Telomerase: Key regulator of inflammation and cancer

Abstract

The telomerase holoenzyme, which has a highly conserved role in maintaining telomere length, has long been regarded as a high-profile target in cancer therapy due to the high dependency of the majority of cancer cells on constitutive and elevated telomerase activity for sustained proliferation and immortality. In this review, we present the salient findings in the telomerase field with special focus on the association of telomerase with inflammation and cancer. The elucidation of extra-telomeric roles of telomerase in inflammation, reactive oxygen species (ROS) generation, and cancer development further complicated the design of anti-telomerase therapy. Of note, the discovery of the unique mechanism that underlies reactivation of the dormant telomerase reverse transcriptase TERT promoter in somatic cells not only enhanced our understanding of the critical role of TERT in carcinogenesis but also opens up new intervention ideas that enable the differential targeting of cancer cells only. Despite significant effort invested in developing telomerase-targeted therapeutics, devising efficacious cancer-specific telomerase/TERT inhibitors remains an uphill task. The latest discoveries of the telomere-independent functionalities of telomerase in inflammation and cancer can help illuminate the path of developing specific anti-telomerase/TERT therapeutics against cancer cells.

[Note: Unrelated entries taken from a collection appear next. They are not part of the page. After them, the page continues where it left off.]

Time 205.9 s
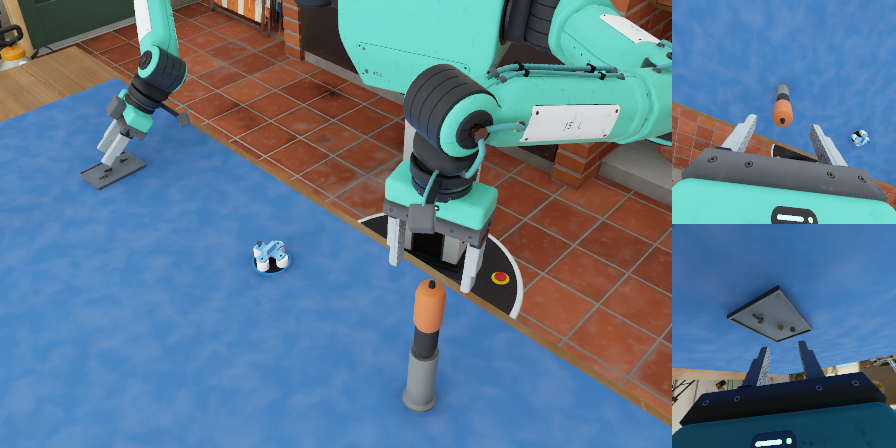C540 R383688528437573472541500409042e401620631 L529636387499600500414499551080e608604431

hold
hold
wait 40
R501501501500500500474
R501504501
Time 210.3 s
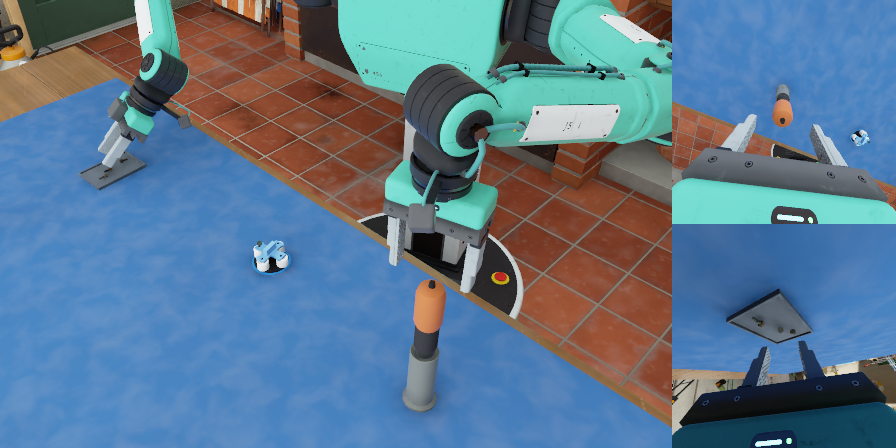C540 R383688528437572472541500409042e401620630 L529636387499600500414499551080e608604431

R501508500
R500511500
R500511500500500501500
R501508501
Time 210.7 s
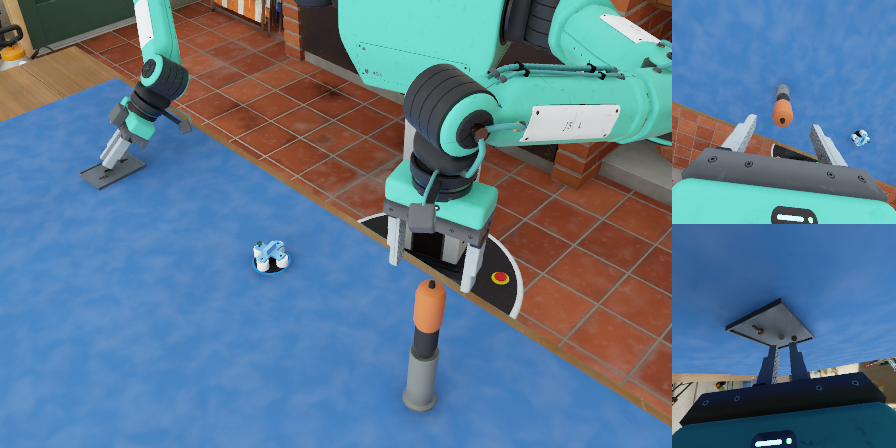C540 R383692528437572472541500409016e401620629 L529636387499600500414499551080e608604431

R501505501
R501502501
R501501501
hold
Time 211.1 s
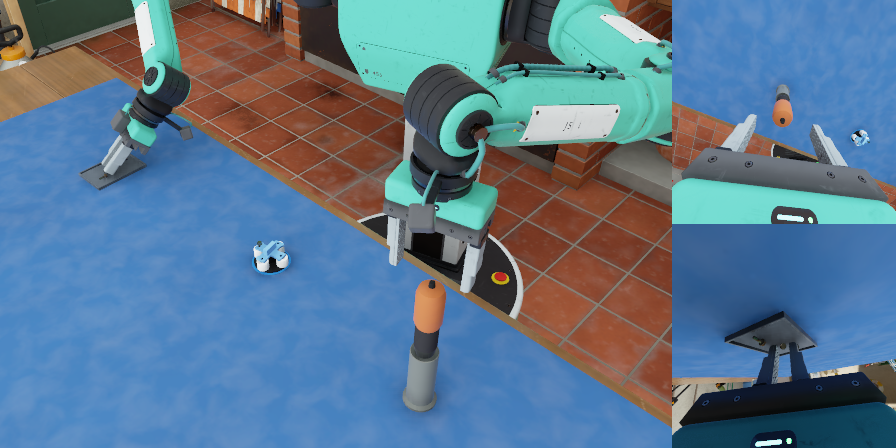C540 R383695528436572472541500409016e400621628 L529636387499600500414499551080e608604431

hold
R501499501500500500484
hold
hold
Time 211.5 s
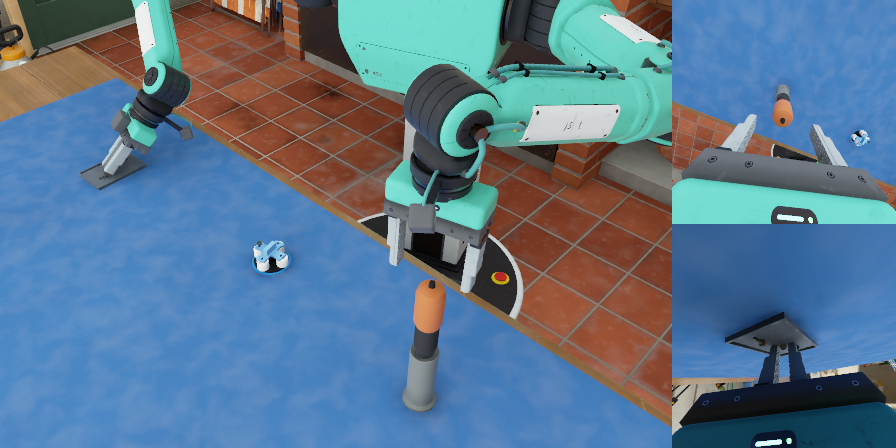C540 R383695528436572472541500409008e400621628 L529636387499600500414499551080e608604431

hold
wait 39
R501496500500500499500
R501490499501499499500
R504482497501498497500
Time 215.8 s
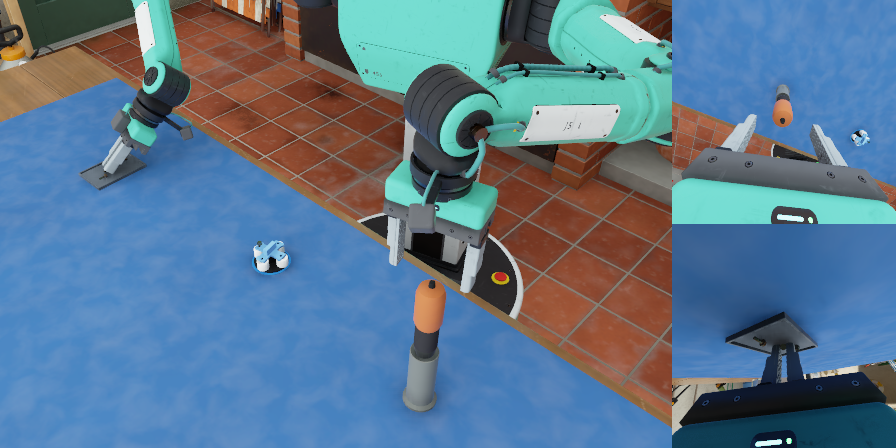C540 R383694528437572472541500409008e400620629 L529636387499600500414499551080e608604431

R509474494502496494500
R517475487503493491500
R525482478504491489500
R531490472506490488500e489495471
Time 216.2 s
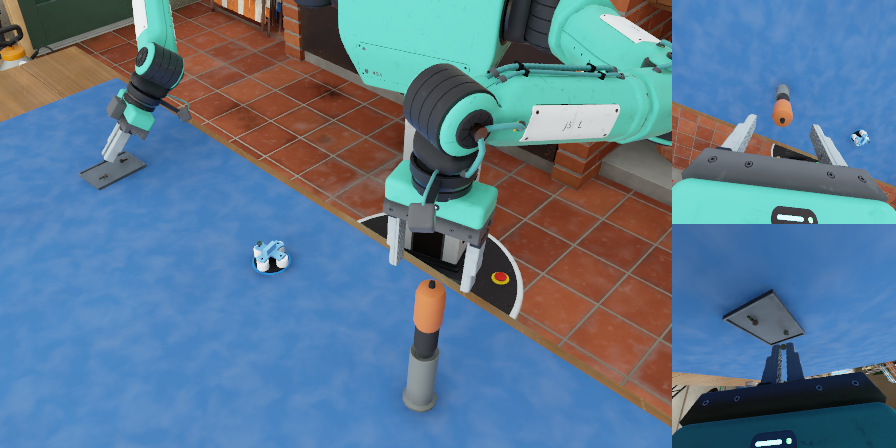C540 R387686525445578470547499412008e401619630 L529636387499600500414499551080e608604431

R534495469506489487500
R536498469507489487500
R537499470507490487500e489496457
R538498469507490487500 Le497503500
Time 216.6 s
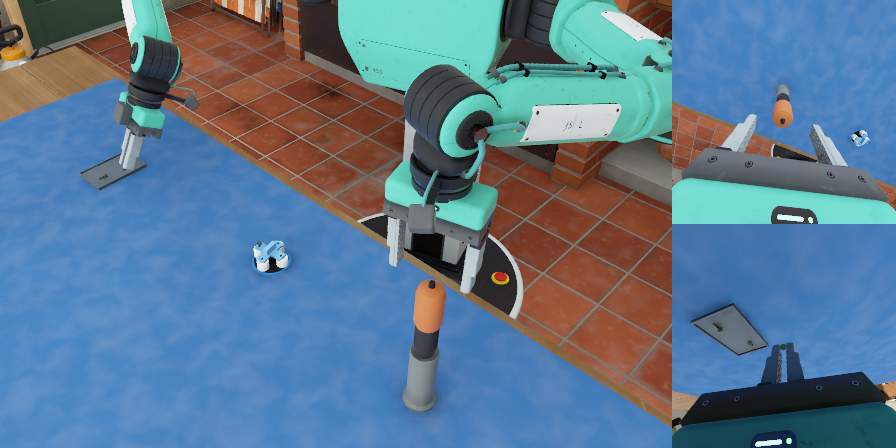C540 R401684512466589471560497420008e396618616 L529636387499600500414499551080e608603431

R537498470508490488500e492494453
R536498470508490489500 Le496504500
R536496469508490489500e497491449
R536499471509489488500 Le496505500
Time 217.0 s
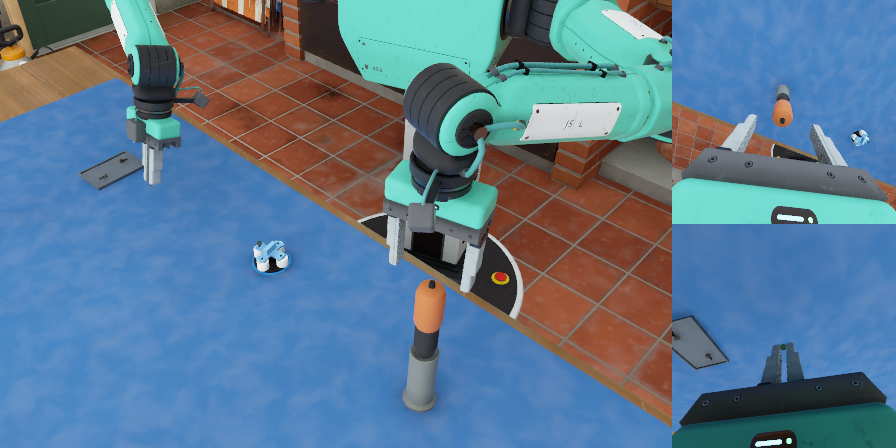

Keywords: 2,6-Diaminoanthraquinone(PubChem CID: 8557); 5-Fluorouracil(PubChem CID: 3385); BIBR1532(PubChem CID: 9927531); Cancer; Cisplatin(PubChem CID: 5702198); Doxorubicin(PubChem CID: 31703); Imetelstat(PubChem CID: 71587831); Inflammation; MST-312(PubChem CID: 10385095); N-acetyl-l-cysteine(PubChem CID: 12035); NF-κB; ROS; Telomerase; Therapeutics; epigallocatechin-3-gallate(PubChem CID: 65064).